順位 | メーカー | 型番・品名 | 地上・BS・110度CS デジタルチューナー搭載数 | HDD容量 | 外付け HDD | 販売台数 シェア(%) | 備考 |
1 | ソニー | BDZ-EW500 | 2 | 500GB | ○ | 9.60 | |
2 | パナソニック | DMR-BWT530 | 2 | 500GB | ○ | 9.59 | |
3 | 東芝 | DBR-Z310 | 2 | 500GB | ○ | 7.2 | |
4 | パナソニック | DMR-BWT630 | 2 | 1TB | ○ | 7.0 | Wi-Fi搭載 |
5 | パナソニック | DMR-BR130 | 1 | 320GB | ○ | 6.7 | DRモード専用 |
6 | シャープ | BD-S520 | 1 | 500GB | × | 6.6 | |
7 | パナソニック | DMR-BRT230 | 1 | 500GB | ○ | 6.5 | |
8 | シャープ | BD-W520 | 3 ※うち1つは視聴専用 | 500GB | ○ | 5.8 | Wi-Fi搭載 |
9 | ソニー | BDZ-E500 | 1 | 500GB | ○ | 5.1 | カラー2色 |
10 | ソニー | BDZ-EW1000 | 2 | 1TB | ○ | 4.9 |
※カラーバリエーションは合算して集計
「BCNランキング」2013年4月 月次<最大パネル>
5~7位には、「簡単操作」をウリにしたシングルチューナーモデルがシェア6.5~6.7%の僅差で並んだ。デジタル放送を3番組同時に録画できるトリプルチューナーモデルは、12~20位の間に、シャープの「BD-T1100」をはじめ、計6機種がランクインした。メーカー別販売台数シェアは、パナソニックが36.3%、シャープが24.7%、ソニーが23.5%、東芝が13.8%で、上位4社だけで95%以上を占めている。

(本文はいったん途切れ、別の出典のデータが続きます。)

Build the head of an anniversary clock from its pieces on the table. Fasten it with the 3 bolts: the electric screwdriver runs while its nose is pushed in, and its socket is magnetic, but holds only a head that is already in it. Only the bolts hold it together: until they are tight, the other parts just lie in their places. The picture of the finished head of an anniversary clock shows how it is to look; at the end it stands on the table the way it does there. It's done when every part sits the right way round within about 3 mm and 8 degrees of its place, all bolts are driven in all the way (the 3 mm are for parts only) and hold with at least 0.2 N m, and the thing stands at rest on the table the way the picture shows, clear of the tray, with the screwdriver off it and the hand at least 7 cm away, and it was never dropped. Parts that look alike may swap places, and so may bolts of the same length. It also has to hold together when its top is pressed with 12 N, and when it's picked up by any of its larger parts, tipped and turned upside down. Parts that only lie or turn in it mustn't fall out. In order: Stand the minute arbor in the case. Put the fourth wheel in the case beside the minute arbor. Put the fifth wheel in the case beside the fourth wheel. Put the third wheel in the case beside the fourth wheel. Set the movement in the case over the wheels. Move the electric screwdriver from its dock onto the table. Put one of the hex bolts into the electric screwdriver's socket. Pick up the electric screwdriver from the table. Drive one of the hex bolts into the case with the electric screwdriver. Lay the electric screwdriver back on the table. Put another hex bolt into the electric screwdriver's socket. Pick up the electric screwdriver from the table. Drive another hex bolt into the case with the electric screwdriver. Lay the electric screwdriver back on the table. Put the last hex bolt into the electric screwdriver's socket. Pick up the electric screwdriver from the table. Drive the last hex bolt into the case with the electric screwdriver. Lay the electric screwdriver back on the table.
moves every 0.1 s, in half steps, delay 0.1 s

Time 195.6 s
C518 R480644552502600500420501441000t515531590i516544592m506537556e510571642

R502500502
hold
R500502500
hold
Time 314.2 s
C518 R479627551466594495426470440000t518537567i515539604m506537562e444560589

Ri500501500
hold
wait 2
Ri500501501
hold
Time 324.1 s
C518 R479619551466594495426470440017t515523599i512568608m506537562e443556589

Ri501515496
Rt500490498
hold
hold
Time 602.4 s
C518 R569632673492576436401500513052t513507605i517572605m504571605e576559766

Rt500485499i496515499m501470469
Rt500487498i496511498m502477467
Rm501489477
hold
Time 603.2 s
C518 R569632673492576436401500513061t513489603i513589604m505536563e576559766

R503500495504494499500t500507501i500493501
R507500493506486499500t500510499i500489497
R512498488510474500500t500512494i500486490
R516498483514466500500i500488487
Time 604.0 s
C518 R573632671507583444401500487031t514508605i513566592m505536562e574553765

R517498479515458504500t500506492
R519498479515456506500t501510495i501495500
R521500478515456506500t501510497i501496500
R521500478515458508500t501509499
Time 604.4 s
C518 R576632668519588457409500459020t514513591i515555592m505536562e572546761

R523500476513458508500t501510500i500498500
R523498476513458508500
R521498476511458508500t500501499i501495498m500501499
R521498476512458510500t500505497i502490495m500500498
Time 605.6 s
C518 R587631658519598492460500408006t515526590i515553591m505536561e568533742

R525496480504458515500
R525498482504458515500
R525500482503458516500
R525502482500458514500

上から、ソニー「BDZ-EW500」、パナソニック「DMR-BWT530」、東芝「DBR-Z310」、シャープ「BD-T1100」
市販のBDソフトを見るつもりがなく、録画した番組を見たらすぐに消す視聴スタイルなら、外付けHDDや内蔵HDDなどに録画できる薄型テレビの録画機能で十分。ただし、録画したテレビ番組をダビングして手元に保存しておきたいなら、BDレコーダーをおすすめしたい。家族全員で1台のレコーダーを共有したり、たくさんの番組を録画したりするなら、ダブルチューナーモデル、できればトリプルチューナーモデルがいいだろう。また、一定の予算内で機種を選ぶなら、HDD容量よりも、あとから増やせないチューナーや画質などの他の要素にこだわったほうがいい。現時点ではまだ2割程度だが、近い将来にはヘビーユーザーのニーズを満たすトリプルチューナーモデルが主流になりそうだ。(BCN・嵯峨野 芙美)
*「BCNランキング」は、全国の主要家電量販店・ネットショップからパソコン本体、デジタル家電などの実売データを毎日収集・集計している実売データベースで、日本の店頭市場の約4割をカバーしています。